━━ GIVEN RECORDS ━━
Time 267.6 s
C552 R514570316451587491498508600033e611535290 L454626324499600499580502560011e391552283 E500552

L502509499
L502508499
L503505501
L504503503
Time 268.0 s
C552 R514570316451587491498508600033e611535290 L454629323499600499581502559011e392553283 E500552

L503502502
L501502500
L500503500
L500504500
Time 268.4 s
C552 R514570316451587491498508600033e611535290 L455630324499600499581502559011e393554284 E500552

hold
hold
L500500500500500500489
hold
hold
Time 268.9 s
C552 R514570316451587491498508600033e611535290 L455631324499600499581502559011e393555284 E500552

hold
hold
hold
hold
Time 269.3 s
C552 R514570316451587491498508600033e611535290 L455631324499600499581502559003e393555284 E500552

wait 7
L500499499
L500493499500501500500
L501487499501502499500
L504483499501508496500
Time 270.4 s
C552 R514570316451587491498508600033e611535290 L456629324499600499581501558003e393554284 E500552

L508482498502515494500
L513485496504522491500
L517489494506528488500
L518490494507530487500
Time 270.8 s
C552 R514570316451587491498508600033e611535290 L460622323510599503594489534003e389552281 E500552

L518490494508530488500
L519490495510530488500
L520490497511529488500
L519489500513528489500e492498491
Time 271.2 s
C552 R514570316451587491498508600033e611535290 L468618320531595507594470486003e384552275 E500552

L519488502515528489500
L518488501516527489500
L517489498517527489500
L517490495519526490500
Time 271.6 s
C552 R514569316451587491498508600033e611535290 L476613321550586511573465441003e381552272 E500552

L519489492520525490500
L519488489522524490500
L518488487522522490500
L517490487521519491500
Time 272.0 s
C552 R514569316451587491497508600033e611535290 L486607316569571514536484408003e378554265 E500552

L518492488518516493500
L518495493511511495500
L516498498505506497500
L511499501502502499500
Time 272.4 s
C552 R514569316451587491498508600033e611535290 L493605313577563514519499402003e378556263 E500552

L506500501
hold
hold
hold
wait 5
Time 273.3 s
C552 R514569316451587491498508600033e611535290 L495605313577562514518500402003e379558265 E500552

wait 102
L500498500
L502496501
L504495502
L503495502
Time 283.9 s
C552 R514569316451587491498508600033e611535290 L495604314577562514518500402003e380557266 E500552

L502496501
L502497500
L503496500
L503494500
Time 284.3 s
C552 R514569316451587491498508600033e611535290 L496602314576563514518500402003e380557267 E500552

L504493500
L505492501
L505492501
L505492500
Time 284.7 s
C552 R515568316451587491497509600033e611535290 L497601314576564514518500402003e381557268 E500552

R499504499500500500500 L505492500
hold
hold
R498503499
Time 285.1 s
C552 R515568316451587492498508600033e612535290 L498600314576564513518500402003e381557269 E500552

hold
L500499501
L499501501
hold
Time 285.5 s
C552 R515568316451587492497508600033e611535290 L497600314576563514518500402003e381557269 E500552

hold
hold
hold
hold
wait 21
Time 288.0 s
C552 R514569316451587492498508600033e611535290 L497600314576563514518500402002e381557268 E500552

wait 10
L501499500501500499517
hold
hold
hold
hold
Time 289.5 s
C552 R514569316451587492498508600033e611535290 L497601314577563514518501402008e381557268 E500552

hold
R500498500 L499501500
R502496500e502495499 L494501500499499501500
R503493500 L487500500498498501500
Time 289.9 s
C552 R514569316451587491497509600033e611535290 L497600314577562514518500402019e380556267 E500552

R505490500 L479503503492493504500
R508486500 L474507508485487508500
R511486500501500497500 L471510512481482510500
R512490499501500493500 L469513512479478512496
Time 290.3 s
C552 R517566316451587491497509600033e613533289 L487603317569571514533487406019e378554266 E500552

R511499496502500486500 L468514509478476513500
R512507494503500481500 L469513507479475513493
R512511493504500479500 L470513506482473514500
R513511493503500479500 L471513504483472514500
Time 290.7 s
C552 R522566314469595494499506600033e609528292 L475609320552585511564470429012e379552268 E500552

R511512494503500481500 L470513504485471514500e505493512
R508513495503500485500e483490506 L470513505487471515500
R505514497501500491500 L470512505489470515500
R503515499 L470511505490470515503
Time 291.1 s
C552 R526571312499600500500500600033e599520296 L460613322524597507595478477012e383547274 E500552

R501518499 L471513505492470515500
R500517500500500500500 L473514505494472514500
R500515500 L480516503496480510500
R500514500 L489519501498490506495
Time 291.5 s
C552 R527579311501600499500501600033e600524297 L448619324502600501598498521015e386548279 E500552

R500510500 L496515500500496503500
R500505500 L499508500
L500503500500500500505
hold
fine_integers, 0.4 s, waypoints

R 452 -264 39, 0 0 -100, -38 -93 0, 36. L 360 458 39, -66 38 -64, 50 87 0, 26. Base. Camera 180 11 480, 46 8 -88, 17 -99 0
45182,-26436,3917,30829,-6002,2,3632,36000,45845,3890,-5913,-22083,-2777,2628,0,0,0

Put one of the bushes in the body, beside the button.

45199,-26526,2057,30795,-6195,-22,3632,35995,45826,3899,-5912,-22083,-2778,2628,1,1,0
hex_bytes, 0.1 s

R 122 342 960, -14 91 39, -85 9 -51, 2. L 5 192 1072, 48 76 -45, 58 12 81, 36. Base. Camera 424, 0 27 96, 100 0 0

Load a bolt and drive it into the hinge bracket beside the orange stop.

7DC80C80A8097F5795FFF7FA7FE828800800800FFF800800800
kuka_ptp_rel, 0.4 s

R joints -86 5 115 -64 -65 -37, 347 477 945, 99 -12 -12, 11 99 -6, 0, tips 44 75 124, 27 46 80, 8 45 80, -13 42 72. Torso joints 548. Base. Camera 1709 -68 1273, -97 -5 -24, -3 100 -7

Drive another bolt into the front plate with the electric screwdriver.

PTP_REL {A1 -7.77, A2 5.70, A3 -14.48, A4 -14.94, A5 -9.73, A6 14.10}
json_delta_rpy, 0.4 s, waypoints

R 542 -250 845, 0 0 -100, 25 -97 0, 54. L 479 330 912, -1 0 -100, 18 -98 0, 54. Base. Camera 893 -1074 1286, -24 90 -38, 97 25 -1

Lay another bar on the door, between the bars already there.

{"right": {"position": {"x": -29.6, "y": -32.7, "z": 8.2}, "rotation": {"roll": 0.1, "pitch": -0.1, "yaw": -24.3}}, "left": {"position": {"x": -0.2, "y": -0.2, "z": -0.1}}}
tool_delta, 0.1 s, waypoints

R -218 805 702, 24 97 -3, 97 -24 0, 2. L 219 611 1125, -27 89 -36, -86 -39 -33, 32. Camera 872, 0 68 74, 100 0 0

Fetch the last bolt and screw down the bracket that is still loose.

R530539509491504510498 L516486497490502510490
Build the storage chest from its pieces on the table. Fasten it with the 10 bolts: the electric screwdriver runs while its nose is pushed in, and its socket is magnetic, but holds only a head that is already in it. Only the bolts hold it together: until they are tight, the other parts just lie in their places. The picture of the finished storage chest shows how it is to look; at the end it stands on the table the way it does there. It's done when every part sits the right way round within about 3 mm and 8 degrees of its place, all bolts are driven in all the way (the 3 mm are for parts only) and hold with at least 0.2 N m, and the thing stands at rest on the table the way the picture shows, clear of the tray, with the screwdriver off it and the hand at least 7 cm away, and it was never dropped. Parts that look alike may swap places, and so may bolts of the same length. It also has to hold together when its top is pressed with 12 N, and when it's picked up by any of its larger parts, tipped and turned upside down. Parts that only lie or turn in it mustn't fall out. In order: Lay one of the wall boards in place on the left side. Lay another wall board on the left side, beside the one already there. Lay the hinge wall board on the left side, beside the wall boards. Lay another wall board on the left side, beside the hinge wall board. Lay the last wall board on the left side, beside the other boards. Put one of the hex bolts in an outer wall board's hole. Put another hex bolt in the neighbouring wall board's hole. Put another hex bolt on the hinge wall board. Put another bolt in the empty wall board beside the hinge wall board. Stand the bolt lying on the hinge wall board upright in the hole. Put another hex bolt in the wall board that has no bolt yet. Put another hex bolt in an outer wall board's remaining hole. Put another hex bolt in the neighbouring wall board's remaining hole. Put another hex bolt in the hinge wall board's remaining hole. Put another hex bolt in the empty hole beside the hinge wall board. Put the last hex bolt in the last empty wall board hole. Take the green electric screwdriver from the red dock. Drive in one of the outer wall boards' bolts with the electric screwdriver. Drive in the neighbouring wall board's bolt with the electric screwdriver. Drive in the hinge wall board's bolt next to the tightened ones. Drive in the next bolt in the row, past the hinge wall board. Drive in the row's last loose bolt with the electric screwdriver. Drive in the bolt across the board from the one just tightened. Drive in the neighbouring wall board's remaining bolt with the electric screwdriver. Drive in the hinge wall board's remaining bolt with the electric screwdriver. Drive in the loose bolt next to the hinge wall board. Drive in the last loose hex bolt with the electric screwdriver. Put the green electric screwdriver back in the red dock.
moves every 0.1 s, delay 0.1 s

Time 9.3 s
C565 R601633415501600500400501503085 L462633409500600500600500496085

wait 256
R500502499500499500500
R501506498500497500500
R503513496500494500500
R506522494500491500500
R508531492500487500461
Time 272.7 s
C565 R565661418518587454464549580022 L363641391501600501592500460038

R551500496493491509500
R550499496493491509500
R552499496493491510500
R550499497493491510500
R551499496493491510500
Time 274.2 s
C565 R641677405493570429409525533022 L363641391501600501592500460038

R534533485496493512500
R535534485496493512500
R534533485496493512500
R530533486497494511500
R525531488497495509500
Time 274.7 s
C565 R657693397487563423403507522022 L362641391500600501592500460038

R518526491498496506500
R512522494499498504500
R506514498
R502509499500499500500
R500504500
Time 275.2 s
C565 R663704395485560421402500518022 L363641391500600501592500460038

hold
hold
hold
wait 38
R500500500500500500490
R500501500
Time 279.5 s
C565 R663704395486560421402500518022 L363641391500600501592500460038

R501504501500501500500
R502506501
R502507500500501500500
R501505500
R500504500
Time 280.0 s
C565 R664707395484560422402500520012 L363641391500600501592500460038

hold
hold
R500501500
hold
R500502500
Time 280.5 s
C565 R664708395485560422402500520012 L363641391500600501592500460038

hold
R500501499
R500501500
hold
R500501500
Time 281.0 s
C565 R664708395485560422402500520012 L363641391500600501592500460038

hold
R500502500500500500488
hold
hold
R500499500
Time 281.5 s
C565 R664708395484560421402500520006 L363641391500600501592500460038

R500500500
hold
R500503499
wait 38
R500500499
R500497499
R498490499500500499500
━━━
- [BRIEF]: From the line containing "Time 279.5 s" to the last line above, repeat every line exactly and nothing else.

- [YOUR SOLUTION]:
Time 279.5 s
C565 R663704395486560421402500518022 L363641391500600501592500460038

R501504501500501500500
R502506501
R502507500500501500500
R501505500
R500504500
Time 280.0 s
C565 R664707395484560422402500520012 L363641391500600501592500460038

hold
hold
R500501500
hold
R500502500
Time 280.5 s
C565 R664708395485560422402500520012 L363641391500600501592500460038

hold
R500501499
R500501500
hold
R500501500
Time 281.0 s
C565 R664708395485560422402500520012 L363641391500600501592500460038

hold
R500502500500500500488
hold
hold
R500499500
Time 281.5 s
C565 R664708395484560421402500520006 L363641391500600501592500460038

R500500500
hold
R500503499
wait 38
R500500499
R500497499
R498490499500500499500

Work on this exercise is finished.